If there's a downside to teaching children how to nurture a green, nutritious school garden, it's hard to fathom. The list of touted benefits is lengthy: students reap fresh air and physical exercise, hands-on participation, awareness of the natural environment, so called "school bonding," and an unprecedented taste for raw spinach. For school faculty, there are welcome breaks in the classroom regimen, an engaging outlet for unruly pupils, and a bridge to involvement with volunteers in the community. And parents get to share skills and experience, from farm expertise to carpentry, that once felt irrelevant to an academic setting.We're on the second page!
Difficulties in funding aside, people like Abby Jaramillo, the youthful director of San Francisco nonprofit Urban Sprouts, will gladly explain why it's important to find a way to sustain such programs. When Jaramillo and her team took over the Excelsior Garden, shared by the June Jordan School for Equity and Excelsior Middle School, she said she was "up to her armpits in fennel."

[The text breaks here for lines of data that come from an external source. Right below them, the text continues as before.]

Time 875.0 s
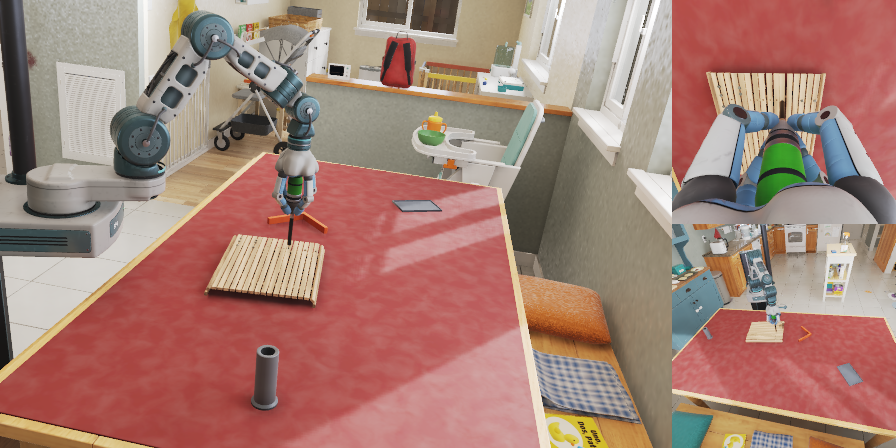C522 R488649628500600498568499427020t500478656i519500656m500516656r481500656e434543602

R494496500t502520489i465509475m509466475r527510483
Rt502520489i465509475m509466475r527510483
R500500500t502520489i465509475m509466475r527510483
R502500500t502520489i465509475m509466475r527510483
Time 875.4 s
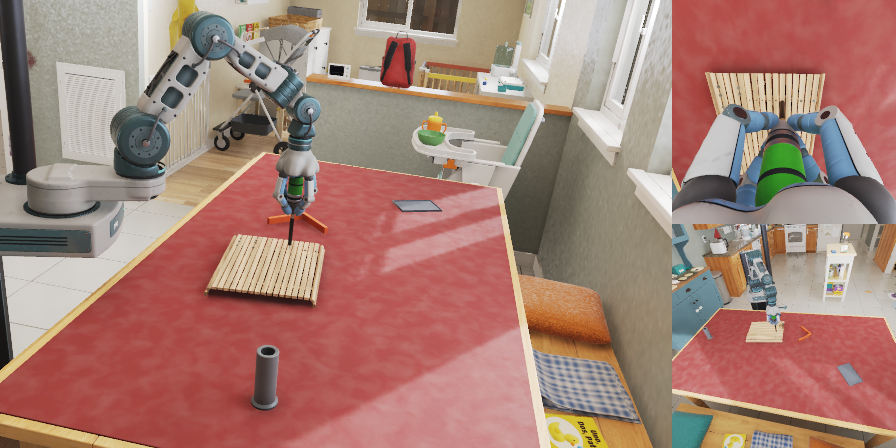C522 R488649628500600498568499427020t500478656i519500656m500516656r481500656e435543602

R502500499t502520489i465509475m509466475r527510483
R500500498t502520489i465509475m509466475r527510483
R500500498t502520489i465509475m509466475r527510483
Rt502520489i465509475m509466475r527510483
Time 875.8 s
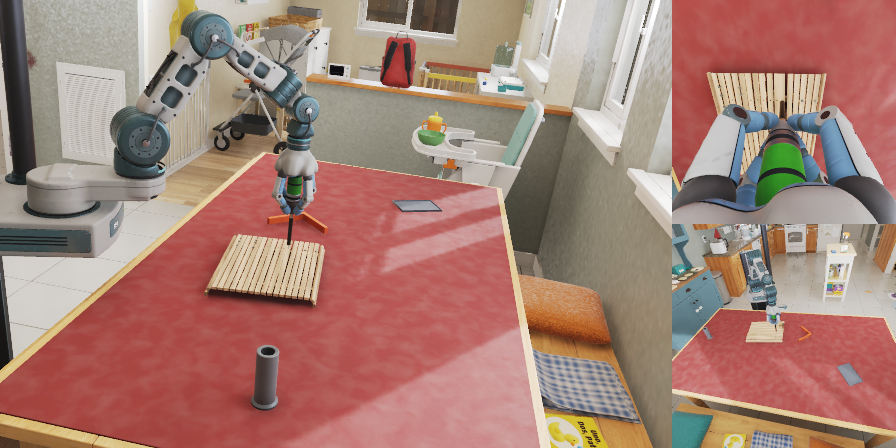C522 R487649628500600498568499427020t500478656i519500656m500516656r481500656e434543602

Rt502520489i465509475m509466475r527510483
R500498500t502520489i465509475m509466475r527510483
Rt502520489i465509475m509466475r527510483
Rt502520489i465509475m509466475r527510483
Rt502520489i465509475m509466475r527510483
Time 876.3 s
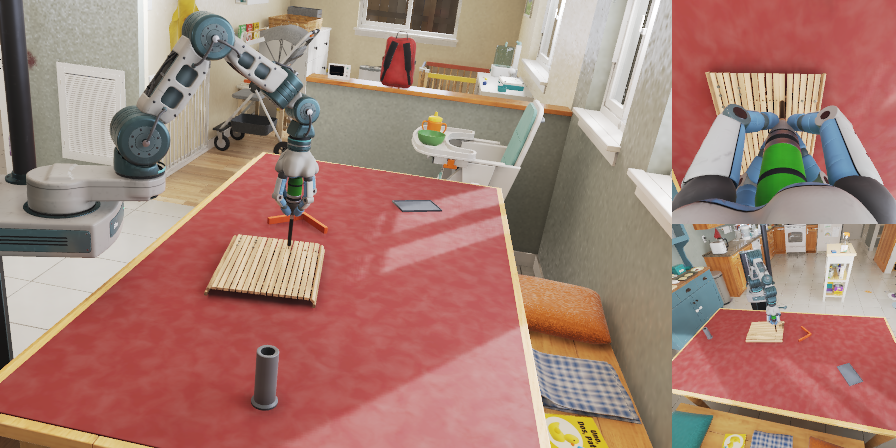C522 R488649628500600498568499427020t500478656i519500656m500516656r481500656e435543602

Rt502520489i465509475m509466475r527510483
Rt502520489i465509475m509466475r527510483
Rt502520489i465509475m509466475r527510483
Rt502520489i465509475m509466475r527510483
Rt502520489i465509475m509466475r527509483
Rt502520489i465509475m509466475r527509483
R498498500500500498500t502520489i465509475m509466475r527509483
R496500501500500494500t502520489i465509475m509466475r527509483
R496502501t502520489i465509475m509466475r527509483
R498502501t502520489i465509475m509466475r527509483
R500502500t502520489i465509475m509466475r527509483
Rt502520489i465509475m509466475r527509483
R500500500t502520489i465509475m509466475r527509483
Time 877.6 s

But the overgrown herbs weren't the only sign of disrepair. "It was a struggling middle school desperately in need of something that would make the students have a stake," she said. Describing the community's "food environment," a term of art in nutrition education, she listed liquor store fare and junk food as the most prevalent options. Five years and six new school gardens later, Jaramillo thinks school administrators and teachers are genuinely on board with Urban Sprouts, whose mission is to serve low-income youth in San Francisco. "When the kids come outside; they are leaders, teaching each other how to plant," she says. "We need to make the garden a core, that will remain here and make a difference."